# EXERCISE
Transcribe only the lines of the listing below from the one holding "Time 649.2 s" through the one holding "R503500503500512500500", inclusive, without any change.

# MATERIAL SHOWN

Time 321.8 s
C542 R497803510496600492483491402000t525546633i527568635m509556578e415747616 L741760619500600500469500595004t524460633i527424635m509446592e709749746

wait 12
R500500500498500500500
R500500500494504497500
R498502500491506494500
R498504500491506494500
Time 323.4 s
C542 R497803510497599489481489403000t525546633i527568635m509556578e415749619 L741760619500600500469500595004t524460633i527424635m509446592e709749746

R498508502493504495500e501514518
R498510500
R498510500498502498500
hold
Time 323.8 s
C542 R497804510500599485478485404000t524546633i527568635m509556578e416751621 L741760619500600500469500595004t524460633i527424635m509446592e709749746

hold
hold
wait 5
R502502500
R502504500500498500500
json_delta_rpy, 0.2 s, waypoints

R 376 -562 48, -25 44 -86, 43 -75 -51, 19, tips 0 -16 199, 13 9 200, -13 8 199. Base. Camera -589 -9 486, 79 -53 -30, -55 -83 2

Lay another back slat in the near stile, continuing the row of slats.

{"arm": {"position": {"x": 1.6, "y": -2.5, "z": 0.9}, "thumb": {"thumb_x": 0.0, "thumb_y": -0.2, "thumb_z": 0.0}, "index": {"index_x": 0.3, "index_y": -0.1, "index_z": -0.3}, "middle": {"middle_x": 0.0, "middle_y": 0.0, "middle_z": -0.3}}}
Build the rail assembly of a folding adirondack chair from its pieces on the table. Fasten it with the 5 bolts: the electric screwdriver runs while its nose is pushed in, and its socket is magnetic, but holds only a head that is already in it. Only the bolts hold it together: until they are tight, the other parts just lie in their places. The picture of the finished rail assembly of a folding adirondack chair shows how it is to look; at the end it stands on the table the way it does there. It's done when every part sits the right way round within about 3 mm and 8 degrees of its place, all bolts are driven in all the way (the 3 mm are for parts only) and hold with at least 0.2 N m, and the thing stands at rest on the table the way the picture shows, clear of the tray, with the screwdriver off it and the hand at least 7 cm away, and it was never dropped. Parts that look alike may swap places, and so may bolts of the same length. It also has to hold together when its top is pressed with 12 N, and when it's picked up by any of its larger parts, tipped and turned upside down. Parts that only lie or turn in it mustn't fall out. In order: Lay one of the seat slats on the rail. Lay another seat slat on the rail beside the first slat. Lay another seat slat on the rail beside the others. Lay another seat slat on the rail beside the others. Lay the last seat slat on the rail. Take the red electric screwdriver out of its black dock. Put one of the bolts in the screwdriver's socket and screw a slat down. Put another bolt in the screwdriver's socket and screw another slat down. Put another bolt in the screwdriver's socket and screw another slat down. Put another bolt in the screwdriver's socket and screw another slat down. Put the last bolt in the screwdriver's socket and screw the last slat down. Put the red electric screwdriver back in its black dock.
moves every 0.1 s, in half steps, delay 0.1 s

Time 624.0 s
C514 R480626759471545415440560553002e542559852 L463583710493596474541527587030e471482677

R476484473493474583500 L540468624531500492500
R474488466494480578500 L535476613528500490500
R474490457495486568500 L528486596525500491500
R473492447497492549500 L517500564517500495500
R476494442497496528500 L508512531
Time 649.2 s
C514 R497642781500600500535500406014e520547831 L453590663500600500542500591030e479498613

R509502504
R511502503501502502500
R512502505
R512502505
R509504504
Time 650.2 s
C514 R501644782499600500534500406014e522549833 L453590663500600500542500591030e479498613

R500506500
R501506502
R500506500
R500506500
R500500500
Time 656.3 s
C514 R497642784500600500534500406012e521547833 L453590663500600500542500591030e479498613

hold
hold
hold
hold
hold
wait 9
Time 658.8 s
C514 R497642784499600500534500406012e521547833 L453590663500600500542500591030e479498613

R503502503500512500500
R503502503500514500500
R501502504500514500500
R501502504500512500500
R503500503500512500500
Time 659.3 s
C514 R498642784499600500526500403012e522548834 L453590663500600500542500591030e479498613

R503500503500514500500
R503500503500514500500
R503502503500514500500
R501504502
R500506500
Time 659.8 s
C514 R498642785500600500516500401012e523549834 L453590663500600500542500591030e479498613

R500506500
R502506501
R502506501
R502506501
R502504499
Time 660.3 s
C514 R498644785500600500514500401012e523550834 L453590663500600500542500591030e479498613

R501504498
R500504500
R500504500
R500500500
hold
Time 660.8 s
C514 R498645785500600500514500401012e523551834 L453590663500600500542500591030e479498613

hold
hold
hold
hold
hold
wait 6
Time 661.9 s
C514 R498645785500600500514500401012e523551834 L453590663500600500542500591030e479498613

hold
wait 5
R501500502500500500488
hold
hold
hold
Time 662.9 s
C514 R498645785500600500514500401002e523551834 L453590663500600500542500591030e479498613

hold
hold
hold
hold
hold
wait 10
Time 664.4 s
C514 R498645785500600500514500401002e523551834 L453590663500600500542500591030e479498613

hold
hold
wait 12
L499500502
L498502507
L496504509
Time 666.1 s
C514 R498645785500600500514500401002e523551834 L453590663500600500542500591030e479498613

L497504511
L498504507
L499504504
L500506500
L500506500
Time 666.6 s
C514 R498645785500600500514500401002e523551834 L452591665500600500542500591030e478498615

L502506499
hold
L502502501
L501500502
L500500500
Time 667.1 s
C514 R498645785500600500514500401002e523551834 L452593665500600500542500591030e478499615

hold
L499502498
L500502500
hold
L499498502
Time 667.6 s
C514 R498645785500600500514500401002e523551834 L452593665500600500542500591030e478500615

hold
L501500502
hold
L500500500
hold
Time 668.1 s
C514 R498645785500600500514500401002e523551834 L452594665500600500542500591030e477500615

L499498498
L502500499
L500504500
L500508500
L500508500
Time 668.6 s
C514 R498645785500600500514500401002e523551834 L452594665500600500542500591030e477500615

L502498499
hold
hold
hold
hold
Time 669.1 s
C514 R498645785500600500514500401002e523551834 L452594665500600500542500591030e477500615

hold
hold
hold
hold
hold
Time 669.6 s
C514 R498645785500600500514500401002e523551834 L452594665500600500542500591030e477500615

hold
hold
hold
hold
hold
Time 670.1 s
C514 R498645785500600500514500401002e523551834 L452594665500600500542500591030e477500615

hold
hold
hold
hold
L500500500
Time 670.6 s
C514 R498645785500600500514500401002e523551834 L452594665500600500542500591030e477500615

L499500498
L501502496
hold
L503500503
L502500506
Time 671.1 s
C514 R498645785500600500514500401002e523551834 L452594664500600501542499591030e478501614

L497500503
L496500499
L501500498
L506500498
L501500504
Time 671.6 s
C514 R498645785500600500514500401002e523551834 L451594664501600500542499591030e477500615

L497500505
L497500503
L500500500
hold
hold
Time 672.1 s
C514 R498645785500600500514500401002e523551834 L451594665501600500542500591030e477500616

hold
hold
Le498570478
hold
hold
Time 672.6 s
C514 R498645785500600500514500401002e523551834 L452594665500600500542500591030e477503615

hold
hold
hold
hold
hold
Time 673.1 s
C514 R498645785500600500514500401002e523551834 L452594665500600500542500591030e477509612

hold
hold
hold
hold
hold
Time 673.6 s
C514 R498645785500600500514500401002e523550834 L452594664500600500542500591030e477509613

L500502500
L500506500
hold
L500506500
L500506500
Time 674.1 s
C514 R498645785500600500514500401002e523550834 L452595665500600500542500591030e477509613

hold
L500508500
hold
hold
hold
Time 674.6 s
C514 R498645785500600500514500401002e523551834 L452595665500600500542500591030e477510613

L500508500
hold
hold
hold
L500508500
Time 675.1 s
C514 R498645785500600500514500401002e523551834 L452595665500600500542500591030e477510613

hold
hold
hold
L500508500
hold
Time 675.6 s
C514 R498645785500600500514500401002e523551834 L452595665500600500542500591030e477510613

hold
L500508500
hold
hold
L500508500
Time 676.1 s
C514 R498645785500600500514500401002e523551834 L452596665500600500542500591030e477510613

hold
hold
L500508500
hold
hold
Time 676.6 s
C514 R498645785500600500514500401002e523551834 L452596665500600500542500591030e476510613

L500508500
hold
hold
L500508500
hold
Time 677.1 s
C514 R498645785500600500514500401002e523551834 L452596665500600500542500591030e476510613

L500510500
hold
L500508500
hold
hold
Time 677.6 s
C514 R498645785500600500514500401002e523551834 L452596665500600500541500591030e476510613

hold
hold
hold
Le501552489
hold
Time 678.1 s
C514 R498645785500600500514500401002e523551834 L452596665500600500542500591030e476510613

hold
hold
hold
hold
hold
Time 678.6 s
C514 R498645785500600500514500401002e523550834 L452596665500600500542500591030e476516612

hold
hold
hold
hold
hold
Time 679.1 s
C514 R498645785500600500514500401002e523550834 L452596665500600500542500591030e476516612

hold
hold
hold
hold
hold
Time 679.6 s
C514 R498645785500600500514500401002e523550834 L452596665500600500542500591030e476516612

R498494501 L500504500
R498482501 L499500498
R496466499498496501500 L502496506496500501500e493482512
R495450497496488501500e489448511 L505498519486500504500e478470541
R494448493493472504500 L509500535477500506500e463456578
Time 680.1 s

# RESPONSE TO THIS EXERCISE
Time 649.2 s
C514 R497642781500600500535500406014e520547831 L453590663500600500542500591030e479498613

R509502504
R511502503501502502500
R512502505
R512502505
R509504504
Time 650.2 s
C514 R501644782499600500534500406014e522549833 L453590663500600500542500591030e479498613

R500506500
R501506502
R500506500
R500506500
R500500500
Time 656.3 s
C514 R497642784500600500534500406012e521547833 L453590663500600500542500591030e479498613

hold
hold
hold
hold
hold
wait 9
Time 658.8 s
C514 R497642784499600500534500406012e521547833 L453590663500600500542500591030e479498613

R503502503500512500500
R503502503500514500500
R501502504500514500500
R501502504500512500500
R503500503500512500500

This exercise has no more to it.